Cyclotomic Polynomials and GCD

The resultant $R$ of two polynomials $f,g$ has the property that there exist other polynomials $p,q$ such that $p(x)f(x)+q(x)g(x) = R$ identically. (Originally I had stated that $|R|$ is the least such positive integer, but this seems to be incorrect; see the comments.)

Therefore your question 1 is related to calculating the resultant of distinct cyclotomic polynomials $\phi_n, \phi_m$. Experimentally, the answer seems to be $1$ unless $m$ divides $n$ (or vice versa), in which case it seems to be a power of $n/m$. Just eyeballing some data, it seems the answer is $\exp(\phi(m)\Lambda(n/m))$, where $\Lambda$ is the von Mangoldt function.


Note that $(x^m-1,x^n-1)=x^{n,m} - 1$ in $\mathbb{Z}[x]$.
i.e. $\exists p(x),q(x)\in \mathbb{Z}[x]$ such that $$(x^m-1)p(x)+(x^n-1)q(x)=x^{(n,m)}-1$$.

Now since $x^{(n,m)}-1 | x^n -1$ and $x^{(n,m)}-1|x^m-1$ in $\mathbb{Z}[x]$
we can say that $$\frac{x^m-1}{x^{(n,m)}-1}p(x)+\frac{x^n-1}{x^{(n,m)}-1}q(x)=1$$.
Now whenever $a|b$ and $a<b$ we have $\phi_b(x)|\frac{x^b-1}{x^a-1}$ in $\mathbb{Z}[x]$.
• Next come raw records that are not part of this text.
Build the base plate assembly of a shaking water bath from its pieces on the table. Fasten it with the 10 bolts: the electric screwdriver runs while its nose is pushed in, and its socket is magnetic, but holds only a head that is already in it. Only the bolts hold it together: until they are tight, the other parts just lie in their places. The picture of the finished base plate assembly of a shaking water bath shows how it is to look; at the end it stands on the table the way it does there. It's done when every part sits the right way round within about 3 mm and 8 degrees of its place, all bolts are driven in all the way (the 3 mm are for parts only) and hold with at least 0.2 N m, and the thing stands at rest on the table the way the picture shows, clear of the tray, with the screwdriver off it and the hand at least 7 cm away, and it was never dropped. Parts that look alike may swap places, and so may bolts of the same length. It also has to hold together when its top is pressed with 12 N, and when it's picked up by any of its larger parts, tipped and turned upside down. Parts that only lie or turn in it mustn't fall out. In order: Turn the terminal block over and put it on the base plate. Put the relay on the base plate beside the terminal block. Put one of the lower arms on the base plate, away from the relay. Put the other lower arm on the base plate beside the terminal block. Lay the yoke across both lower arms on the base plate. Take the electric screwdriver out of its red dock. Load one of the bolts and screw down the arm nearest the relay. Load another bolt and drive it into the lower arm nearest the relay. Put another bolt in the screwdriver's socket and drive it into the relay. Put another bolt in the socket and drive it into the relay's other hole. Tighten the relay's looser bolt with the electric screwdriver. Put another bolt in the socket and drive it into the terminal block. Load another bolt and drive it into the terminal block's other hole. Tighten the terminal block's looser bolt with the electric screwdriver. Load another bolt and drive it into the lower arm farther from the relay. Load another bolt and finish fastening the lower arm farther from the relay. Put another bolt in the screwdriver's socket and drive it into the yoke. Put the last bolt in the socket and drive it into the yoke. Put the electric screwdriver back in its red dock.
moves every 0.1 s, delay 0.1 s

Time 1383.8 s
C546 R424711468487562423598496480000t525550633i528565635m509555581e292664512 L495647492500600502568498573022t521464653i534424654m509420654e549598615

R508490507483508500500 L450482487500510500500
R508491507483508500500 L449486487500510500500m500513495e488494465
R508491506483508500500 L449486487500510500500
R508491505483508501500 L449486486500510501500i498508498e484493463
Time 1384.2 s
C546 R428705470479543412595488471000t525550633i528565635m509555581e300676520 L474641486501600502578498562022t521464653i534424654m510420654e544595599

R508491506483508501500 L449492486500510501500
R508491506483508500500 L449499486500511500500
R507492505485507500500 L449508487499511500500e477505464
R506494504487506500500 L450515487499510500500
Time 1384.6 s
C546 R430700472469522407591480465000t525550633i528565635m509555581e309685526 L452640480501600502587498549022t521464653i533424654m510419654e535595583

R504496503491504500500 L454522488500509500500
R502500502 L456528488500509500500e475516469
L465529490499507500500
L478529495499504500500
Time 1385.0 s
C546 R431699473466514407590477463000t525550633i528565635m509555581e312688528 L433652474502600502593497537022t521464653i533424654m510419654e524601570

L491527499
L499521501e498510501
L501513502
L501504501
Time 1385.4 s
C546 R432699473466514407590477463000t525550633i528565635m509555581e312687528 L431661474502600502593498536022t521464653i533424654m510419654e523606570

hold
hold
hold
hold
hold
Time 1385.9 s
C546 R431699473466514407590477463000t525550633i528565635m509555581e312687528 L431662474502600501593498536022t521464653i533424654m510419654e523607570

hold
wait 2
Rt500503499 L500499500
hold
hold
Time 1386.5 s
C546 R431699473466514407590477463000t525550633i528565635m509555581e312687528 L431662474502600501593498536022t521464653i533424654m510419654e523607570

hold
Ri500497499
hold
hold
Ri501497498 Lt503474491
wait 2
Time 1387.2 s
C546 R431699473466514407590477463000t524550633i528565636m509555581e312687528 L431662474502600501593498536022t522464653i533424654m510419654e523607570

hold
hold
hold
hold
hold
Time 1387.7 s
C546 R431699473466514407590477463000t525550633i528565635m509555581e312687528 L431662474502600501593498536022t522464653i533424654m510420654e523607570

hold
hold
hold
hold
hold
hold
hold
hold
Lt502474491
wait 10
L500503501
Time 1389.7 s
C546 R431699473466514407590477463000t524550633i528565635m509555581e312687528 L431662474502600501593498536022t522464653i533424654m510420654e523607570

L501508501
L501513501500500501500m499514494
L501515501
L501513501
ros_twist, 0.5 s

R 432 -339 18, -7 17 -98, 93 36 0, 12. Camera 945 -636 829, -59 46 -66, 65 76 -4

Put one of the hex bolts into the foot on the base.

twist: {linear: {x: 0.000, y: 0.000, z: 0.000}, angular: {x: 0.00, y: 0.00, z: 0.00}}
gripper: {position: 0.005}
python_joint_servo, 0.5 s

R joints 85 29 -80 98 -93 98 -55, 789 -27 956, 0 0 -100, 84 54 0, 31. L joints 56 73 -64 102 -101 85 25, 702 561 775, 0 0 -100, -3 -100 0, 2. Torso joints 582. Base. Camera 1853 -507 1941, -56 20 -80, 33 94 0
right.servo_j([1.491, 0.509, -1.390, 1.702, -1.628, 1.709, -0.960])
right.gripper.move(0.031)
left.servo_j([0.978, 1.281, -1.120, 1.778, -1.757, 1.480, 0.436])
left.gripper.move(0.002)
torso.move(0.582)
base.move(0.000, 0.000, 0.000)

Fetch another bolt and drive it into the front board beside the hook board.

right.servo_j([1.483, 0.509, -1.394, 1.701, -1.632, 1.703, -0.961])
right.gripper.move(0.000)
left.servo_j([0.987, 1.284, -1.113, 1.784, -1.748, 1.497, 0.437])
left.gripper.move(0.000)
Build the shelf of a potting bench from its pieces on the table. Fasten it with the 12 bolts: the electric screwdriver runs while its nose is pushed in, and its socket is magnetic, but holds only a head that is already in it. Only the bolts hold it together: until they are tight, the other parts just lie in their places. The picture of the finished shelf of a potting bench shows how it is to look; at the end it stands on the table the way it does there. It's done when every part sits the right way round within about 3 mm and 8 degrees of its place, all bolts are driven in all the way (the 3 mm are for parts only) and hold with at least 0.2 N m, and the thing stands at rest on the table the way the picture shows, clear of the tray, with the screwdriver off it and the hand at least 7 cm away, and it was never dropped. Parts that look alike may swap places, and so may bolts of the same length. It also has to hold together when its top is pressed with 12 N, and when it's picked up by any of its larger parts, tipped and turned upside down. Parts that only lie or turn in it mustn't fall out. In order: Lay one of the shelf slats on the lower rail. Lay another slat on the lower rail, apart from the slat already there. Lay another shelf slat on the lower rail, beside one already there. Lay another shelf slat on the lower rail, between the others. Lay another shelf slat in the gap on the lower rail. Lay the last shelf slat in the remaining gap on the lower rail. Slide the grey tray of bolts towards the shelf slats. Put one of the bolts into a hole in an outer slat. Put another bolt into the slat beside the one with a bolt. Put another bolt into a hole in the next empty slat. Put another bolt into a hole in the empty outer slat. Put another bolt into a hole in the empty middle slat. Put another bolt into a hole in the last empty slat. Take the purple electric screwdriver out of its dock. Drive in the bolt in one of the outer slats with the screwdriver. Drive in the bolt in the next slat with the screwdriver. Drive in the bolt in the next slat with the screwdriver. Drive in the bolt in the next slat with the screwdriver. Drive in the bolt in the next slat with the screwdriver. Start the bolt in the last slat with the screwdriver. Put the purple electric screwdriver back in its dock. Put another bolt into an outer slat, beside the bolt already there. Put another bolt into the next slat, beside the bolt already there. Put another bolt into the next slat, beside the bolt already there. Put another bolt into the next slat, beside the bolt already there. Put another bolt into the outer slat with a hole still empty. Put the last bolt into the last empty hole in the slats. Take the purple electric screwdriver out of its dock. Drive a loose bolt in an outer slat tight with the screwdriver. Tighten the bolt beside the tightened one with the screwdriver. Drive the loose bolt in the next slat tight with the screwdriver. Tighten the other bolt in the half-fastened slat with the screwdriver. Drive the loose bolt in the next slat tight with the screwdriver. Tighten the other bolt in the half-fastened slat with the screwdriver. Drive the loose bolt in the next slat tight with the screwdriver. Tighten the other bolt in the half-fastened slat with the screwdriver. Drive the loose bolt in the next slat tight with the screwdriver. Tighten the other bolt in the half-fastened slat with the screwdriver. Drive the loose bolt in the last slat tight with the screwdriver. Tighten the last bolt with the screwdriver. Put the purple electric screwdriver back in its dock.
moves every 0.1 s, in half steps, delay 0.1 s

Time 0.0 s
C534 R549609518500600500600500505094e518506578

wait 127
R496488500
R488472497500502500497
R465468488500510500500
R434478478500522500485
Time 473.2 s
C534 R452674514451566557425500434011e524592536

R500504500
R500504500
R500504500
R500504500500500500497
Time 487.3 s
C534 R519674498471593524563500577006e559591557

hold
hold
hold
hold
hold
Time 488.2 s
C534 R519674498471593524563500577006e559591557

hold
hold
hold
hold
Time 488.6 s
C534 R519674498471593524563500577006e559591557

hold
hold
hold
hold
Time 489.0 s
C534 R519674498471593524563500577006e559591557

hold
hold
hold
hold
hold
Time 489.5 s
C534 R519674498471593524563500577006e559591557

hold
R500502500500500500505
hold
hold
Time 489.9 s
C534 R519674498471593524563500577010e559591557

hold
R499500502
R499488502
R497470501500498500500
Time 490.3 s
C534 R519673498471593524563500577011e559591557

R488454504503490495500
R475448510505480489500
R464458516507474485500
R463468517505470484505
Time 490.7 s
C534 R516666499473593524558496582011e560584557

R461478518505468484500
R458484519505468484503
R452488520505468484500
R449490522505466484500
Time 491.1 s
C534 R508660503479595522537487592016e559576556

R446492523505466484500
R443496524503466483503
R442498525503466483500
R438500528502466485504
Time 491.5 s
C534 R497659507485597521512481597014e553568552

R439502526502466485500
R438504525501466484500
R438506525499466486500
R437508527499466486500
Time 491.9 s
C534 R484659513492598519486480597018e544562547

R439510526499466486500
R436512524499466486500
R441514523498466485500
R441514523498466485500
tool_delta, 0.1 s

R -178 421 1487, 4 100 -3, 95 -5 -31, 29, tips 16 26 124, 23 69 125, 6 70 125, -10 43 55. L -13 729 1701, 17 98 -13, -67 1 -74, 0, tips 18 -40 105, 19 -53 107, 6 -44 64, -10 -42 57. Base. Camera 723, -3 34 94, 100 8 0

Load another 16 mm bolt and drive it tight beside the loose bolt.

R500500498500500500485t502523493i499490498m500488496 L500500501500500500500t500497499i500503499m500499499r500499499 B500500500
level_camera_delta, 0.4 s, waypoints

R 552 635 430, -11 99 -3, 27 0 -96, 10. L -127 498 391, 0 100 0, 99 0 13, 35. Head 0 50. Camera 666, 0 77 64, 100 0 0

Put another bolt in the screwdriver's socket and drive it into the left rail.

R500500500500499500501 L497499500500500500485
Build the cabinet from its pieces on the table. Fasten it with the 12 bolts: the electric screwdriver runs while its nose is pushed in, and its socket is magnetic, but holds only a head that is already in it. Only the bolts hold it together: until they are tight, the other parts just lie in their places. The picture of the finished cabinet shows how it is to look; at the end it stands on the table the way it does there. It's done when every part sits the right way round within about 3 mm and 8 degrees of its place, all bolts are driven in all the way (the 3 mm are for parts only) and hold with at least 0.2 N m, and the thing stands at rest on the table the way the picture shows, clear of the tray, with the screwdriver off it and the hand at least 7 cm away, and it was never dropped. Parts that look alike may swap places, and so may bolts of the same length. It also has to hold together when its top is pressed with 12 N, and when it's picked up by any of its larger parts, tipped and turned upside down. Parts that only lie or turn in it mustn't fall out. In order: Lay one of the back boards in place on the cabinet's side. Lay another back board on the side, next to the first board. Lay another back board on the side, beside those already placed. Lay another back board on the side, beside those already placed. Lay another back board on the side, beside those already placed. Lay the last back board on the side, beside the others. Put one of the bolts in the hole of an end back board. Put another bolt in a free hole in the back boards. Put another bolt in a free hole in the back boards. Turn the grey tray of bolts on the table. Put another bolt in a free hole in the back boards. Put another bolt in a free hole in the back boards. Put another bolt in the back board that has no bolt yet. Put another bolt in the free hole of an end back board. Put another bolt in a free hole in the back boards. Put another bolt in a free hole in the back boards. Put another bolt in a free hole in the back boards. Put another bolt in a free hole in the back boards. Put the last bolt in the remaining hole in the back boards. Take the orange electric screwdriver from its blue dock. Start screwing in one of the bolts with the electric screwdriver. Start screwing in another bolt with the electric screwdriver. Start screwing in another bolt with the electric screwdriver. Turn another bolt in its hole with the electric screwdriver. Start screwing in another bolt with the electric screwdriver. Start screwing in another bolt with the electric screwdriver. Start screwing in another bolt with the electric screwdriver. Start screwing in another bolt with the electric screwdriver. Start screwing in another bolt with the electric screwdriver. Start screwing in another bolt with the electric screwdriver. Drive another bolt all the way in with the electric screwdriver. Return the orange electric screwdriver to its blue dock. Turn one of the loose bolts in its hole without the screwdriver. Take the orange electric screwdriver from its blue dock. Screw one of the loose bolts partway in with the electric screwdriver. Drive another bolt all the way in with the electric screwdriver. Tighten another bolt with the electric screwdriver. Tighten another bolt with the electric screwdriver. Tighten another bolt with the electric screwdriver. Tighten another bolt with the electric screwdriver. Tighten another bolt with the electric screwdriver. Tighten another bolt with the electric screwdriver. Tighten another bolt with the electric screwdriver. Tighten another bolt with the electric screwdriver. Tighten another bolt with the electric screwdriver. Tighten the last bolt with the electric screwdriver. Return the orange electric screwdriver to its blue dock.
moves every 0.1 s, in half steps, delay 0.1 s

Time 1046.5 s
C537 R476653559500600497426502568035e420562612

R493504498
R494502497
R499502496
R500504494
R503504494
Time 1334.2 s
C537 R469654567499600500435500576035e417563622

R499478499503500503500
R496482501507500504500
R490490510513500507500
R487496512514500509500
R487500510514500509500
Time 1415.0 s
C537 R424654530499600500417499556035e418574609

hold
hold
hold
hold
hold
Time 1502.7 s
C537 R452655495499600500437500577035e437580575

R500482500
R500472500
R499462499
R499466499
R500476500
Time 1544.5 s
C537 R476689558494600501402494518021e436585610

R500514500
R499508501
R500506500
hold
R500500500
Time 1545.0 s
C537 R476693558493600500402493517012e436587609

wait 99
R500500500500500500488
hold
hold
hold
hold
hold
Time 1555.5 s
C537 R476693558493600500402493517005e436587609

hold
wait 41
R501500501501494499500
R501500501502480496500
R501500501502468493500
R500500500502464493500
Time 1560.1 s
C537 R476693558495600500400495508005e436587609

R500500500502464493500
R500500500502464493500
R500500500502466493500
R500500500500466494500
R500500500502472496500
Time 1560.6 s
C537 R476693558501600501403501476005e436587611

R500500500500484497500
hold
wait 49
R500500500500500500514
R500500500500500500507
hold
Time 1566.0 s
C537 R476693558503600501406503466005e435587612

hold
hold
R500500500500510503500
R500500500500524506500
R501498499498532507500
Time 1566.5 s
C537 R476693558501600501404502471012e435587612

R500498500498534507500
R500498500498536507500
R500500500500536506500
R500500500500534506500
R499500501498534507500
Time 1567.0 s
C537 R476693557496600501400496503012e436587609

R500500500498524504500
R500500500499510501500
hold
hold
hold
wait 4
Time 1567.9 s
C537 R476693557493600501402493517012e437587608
As a result whenever $min(n,m)>(n,m)$

we have $\phi_m(x)|\frac{x^m-1}{x^{(n,m)}-1}$ and $\phi_n(x)|\frac{x^n-1}{x^{(n,m)}-1}$ in $\mathbb{Z}[x]$ we can say $$\phi_m(x)\cdot\frac{x^m-1}{\phi_m(x)\cdot(x^{(n,m)}-1)}p(x)+\phi_n(x)\cdot\frac{x^n-1}{\phi_n(x)(x^{(n,m)}-1)}q(x)=1$$ Thus, we have $1$ is the least number expressible by $(\phi_n(x), \phi_m(x))$ whenever $min(n,m)>(n,m)$. Or a better way to put it would be $$1\in (\phi_n(x), \phi_m(x))$$ when seen as an ideal in $\mathbb{Z}[x]$

The case where $n=mk$ we see that $$\frac{x^{mk}-1}{x^m-1}=(x^m)^{k-1} + (x^m)^{k-2}+ ... + (x^m) + 1 \equiv k \pmod{x^m-1}$$ $$\implies \frac{x^{mk}-1}{x^m-1} + (x^m-1)\cdot d(x) = k $$ for some $d(x)\in \mathbb{Z}[x]$
Since $\phi_m(x)|x^m-1$ and $\phi_{mk}(x)|\frac{x^{mk}-1}{x^m-1}$ we get that $$\phi_{mk}(x)\cdot\frac{x^{mk}-1}{\phi_{mk}(x)\cdot(x^m-1)} + \phi_m(x)\cdot\frac{x^m-1}{\phi_m(x)}\cdot d(x) = k$$ $$\implies k\in (\phi_m(x),\phi_{mk}(x))$$ when seen as an ideal in $\mathbb{Z}[x]$

However, it is not necessarily $k$ as illustrated by taking $m=1$ and $n=6$ and can be $k$ as illustrated by the example $m=1$ and $n=3$. In fact, using the properties using a bit of algebraic number theory/cyclotomic fields. Once can show, $$(\phi_m(x),\phi_{mk}(x))\cap \mathbb{Z} = \begin{cases} \mathbb{Z}& k\neq p^r\\ p\mathbb{Z}, &k=p^r\\ \end{cases}$$ To see this let $z_n=exp(\frac{2\pi i}{n})$ denote the nth primitive roots of unity.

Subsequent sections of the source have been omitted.